Real quick! What is squishy and has a twin and gets you free drinks at the bar when enough of their genetic makeup is showing?
That's right! Tits.
So, for this week's column, I have been working on this article for two weeks or so now because I figured I needed it to be perfected before I release it to the public. For my fellow vagina friends who read The Twisted Tornado, you will find this probably pretty insightful. To all my guy friends who read the blog, you pretty much just get another rambling story from me and a lot of REALLY NICE BOOBIE PICTURES!
It's a win/win for everybody!
My initial thought for how this came to be was the fact that all of my bras fall apart. Wires and shit go missing, lace rips and it just turns out to be a hot mess. I have realized that depending on what bra I wear, kinda tells what mood I'm in and how my day will go. Hence, I came up with Bra-strology. Pretty catchy name right?
SPORTS BRAS:
What your bra choice says about you: You like to keep your shit on lockdown. Much like the reason some men wear tighty-whiteys as opposed to boxers. They like their shit close to their body. That's what you get with this specific bra choice. You're sweater melons aren't going anywhere, Honey. Those things are held down to your chest, tighter than a background check to become airport security! It also says that you are not planning on getting laid in any way shape or form. Unless you are a gym slut.

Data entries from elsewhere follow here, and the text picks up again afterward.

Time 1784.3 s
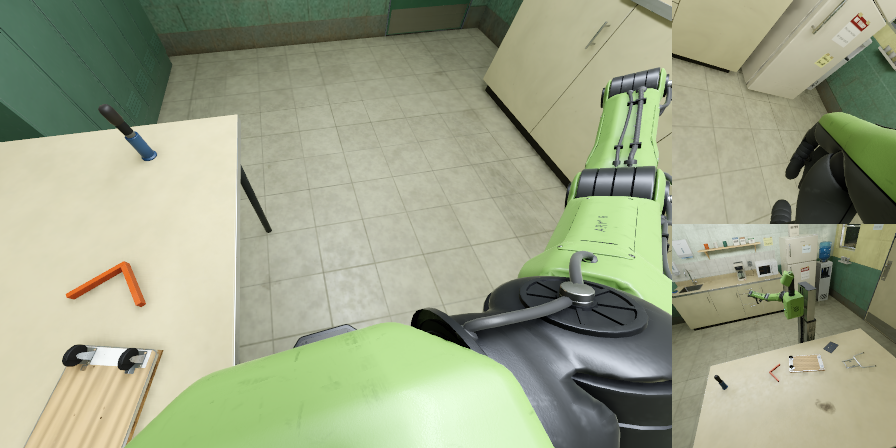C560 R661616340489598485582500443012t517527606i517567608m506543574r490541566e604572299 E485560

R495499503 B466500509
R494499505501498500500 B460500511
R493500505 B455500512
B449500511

You're Bra Horoscope: You won't get laid. Again, if you are a chick who goes to the gym and pics up guys because you are a predatory sexual athlete, then YOU may get laid. But otherwise, you are just going to run around a lot and maybe kick some balls at some goals. Not exciting...
LACE BRA:
What your bra choice says about you: Look at the picture above. See that blond bitch that most girls look at and think to themselves, "Curse her beauty!" Well, deal with it because Victoria's Secret Barbie up above shines confidence. Why? Look at what she is wearing. Black and lace. Black and lace means one thing and in the lingerie world that means dirty, filthy, kinky, 50 Shades of Grey sex. If you step out of your house wearing a lace bra, you clearly are feeling pretty damn confident that day. You know that your chest trolls are perky and where they are supposed to be and you feel like Britney fucking Spears. Yep.

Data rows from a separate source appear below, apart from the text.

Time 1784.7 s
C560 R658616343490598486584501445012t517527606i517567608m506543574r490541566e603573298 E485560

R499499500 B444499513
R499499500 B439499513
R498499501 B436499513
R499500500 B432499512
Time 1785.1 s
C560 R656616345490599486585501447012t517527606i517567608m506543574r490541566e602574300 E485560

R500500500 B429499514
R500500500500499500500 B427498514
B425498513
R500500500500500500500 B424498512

Your Bra Horoscope: Okay, so I think it goes without saying that there is a good possibility that someone will be removing your lace bra that is not you. Maybe they will remove it with their teeth. Who knows? But no matter what happens, you will have a good day because someone will definitely have a smile on their face when you take your top off.
THE NERDY BRA
Your Bra Horoscope: If the person you are letting take off this said undergarments doesn't reconize the characters on your bra, time to ditch him.
THE BRA THAT SHOOTS STUFF LIKE FIRE AND COOL WHIP
What your bra says about you: You take risks and aren't afraid to have your hair catch on fire or attract a morbidly obese sexual predator who enjoys nipples that shoot out delicious sugary substances. Amen, Sister! Now, notice that Katy Perry is the face of this sub-section. That chick's tits are always shooting stuff out of them! Whipped cream, fireworks, Cheese in a can! If you actually are so crazy enough to buy a bra that projectiles some sort of substance, then you are some special woman!
Your Bra Horoscope: To avoid possible lawsuits due to malfunctioning cups, make sure people standing in front of your breasts are wearing proper eye protection.
THE BANDEAU
What your bra says about you: You must have mosquito bites for boobs because chicks like me who have DD's cannot wear the headband bra. I call it the "headband bra" because it seriously looks like this chick went and stretched out a headband and put it over her tits. It's a nipple slip waiting to happen.
Your Bra Horoscope: Be prepared to constantly have to life that headband bra up and readjust it all day.
So, that was part 1. Part 2 will come along soon and will honestly probably be a vlog. I think I've caused enough uncomfortably for one day.